Ingestion Strategies
The ingestion_strategy field determines how Daana loads data from your source table. Choose based on your data characteristics:
| Strategy | Best For | Description |
|---|---|---|
| FULL | Small dimension tables | Complete snapshot of all data for each delivery |
| INCREMENTAL | Large fact tables | Only changed or new data since last load (requires watermark column) |
| FULL_LOG | Change history tables | Complete history of all changes, with multiple rows per instance |
| TRANSACTIONAL | Append-only event logs | Append-only data where each instance is delivered exactly once |
See the Glossary for detailed descriptions and examples of each strategy.
Effective Timestamps
When your model has attributes with effective_timestamp: true, Daana tracks when values change over time.

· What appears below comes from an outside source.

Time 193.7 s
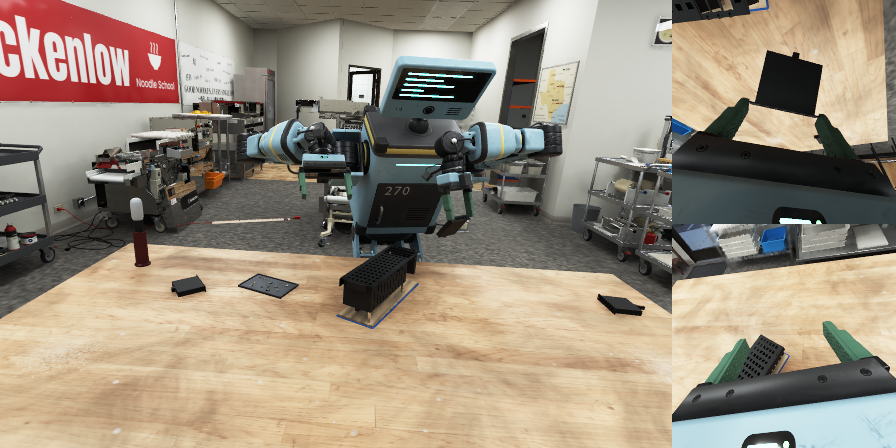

Instead of manually creating timestamp entries in your mapping, use the DRY expression fields.
entity_effective_timestamp_expression
Set a default timestamp expression for all attributes with effective_timestamp: true at the table level:
tables:
- connection: dev
table: public.customers
primary_keys:
- customer_id
ingestion_strategy: FULL
# Default for ALL attributes with effective_timestamp: true
entity_effective_timestamp_expression: CURRENT_TIMESTAMP
attributes:
- id: CUSTOMER_NAME
transformation_expression: customer_name
- id: CUSTOMER_EMAIL
transformation_expression: emailWith this setup, any attribute that has effective_timestamp: true in the model will automatically use CURRENT_TIMESTAMP for its effective timestamp.

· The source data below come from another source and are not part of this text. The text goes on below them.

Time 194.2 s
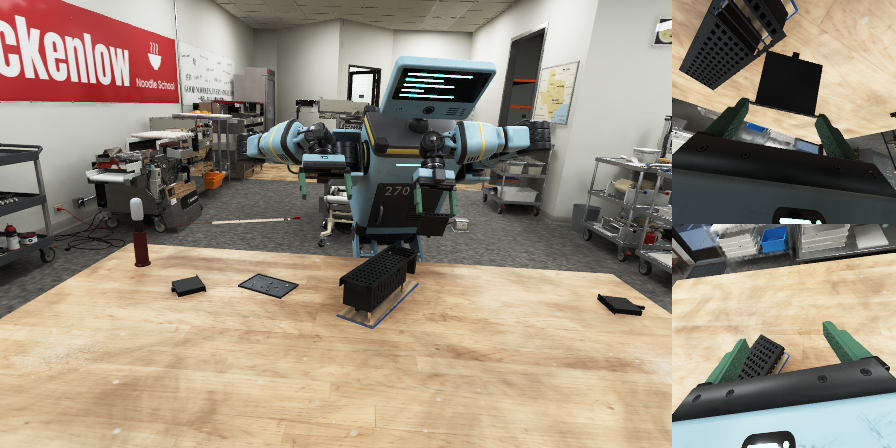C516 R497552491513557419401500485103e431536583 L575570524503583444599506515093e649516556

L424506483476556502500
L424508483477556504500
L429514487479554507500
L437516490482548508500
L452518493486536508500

attribute_effective_timestamp_expression
Override the table default for specific attributes that need a different timestamp source:
tables:
- connection: dev
table: public.customers
primary_keys:
- customer_id
ingestion_strategy: FULL
# Default timestamp expression
entity_effective_timestamp_expression: CURRENT_TIMESTAMP
attributes:
- id: CUSTOMER_NAME
transformation_expression: customer_name
# Uses entity default: CURRENT_TIMESTAMP
- id: CUSTOMER_ADDRESS
transformation_expression: address
# Override: use the actual update timestamp from the source
attribute_effective_timestamp_expression: updated_atWhen to use each
| Scenario | Use |
|---|---|
| Same timestamp for all attributes | entity_effective_timestamp_expression only |
| Most attributes share a timestamp, some differ | Both (entity default + attribute overrides) |
| Each attribute has a unique timestamp | attribute_effective_timestamp_expression on each |
Transformation Expressions
Transformation expressions define how to extract and transform data from source columns. These expressions use the SQL dialect of your source database, so syntax varies by platform (PostgreSQL, Snowflake, BigQuery, etc.).

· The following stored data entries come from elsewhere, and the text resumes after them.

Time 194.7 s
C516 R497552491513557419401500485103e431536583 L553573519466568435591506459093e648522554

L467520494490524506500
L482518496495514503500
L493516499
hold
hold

Note: The examples below use PostgreSQL syntax. Consult your database documentation for platform-specific functions and operators.
Direct Column Mapping
- id: CUSTOMER_NAME
transformation_expression: customer_nameSQL Functions
- id: CUSTOMER_NAME
transformation_expression: UPPER(TRIM(customer_name))
- id: CREATED_DATE
transformation_expression: TO_TIMESTAMP(created_at, 'YYYY-MM-DD HH24:MI:SS')
- id: TOTAL_AMOUNT
transformation_expression: CAST(amount AS DECIMAL(10,2))Concatenation
- id: FULL_NAME
transformation_expression: first_name || ' ' || last_nameMultiline Expressions
For complex SQL expressions like CASE statements, subqueries, or nested function calls, use YAML's multiline syntax. This makes your mappings much more readable.
Folded Style (>)
The folded style (>) joins lines with spaces, ideal for SQL that would normally be written on one line:
- id: DISCOUNT_AMOUNT
transformation_expression: >
CASE
WHEN total > 1000 THEN total * 0.15
WHEN total > 500 THEN total * 0.10
WHEN total > 100 THEN total * 0.05
ELSE 0
ENDLiteral Style (|)
The literal style (|) preserves line breaks exactly, useful when formatting matters:
- id: CATEGORY_NAME
transformation_expression: |
(SELECT category_name
FROM categories c
WHERE c.id = products.category_id)Multiline with Modifiers
You can add modifiers to control trailing newlines:
| Indicator | Description |
|---|---|
> or | | Default: single trailing newline |
>- or |- | Strip: no trailing newline |
>+ or |+ | Keep: preserve all trailing newlines |
# Strip trailing newline with >-
- id: STATUS_CODE
transformation_expression: >-
COALESCE(
status,
'UNKNOWN'
)Practical Examples
Complex CASE expression:
- id: ORDER_PRIORITY
transformation_expression: >
CASE
WHEN is_expedited = true THEN 'HIGH'
WHEN order_date < CURRENT_DATE - INTERVAL '30 days' THEN 'HIGH'
WHEN total_amount > 10000 THEN 'MEDIUM'
ELSE 'LOW'
ENDNested function calls:
- id: FORMATTED_ADDRESS
transformation_expression: >
CONCAT_WS(', ',
NULLIF(TRIM(street), ''),
NULLIF(TRIM(city), ''),
NULLIF(TRIM(state), ''),
NULLIF(TRIM(postal_code), '')
)Correlated subquery:
- id: LATEST_ORDER_DATE
transformation_expression: |
(SELECT MAX(order_date)
FROM orders o
WHERE o.customer_id = customers.customer_id)Tip: Use folded style (
>) for most SQL expressions. Use literal style (|) when you need exact line breaks preserved (rare).
Where Clauses
Filter conditions to select relevant data:
- id: EMAIL
transformation_expression: email
where: email IS NOT NULL AND email LIKE '%@%'
- id: ACTIVE_STATUS
transformation_expression: is_active
where: deleted_at IS NULLRelationship Mappings
If your model defines relationships between entities, you map them by specifying how to extract the foreign key from your source data. Relationships are defined at the mapping group level (not inside tables).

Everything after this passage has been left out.